Shiga Toxin in Enterohemorrhagic E.coli: regulation and novel antivirulence strategies

• Published in: Frontiers in cellular and infection microbiology Vol. 2
• Main Authors: Vanessa eSperandio, Alline Roberta Pacheco
• Format: Journal Article
• Language: English
• Published: Frontiers Media S.A 01.06.2012
• Subjects: enterohemorrhagic E. coli (EHEC); hemolytic uremic syndrome (HUS); Shiga Toxin
• ISSN: 2235-2988
• DOI: 10.3389/fcimb.2012.00081

Enterohemorrhagic Escherichia coli O157:H7 infects about 73,000 people annually in the USA and is a major cause of outbreaks of bloody diarrhea worldwide, and.
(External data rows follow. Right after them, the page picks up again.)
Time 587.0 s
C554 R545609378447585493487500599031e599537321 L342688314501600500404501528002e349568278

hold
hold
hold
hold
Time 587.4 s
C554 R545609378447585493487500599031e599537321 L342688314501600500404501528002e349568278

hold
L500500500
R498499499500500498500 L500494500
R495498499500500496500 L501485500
In 5 to 7% of the cases, the person infected develops the potentially fatal sequelae hemolytic uremic syndrome (HUS), characterized by acute kidney failure. A hallmark of EHEC pathogenesis and cause of HUS is the production of Shiga toxin (Stx). Stx was first described by Kiyoshi Shiga in Shigella dysenterae serotype I and later discovered in EHEC, and it has been linked to HUS since 1983. Many factors regulate the production of Stx, including temperature, growth phase, antibiotics, reactive oxygen species and quorum sensing. Currently, there is no effective treatment or prophylaxis for HUS. Since the use of antibiotics is not advised to treat EHEC infections because it triggers Stx production, alternative antibacterial strategies need to be developed. Quorum sensing inhibitors represent a novel class of antibacterial compounds, which have the advantage of not interfering on bacterial growth, thereby without selective pressure that can lead to appearance of resistant strains. In this review, we discuss factors that regulate Stx production in EHEC as well as novel strategies to fight Stx and minimize development to HUS in EHEC-infected patients.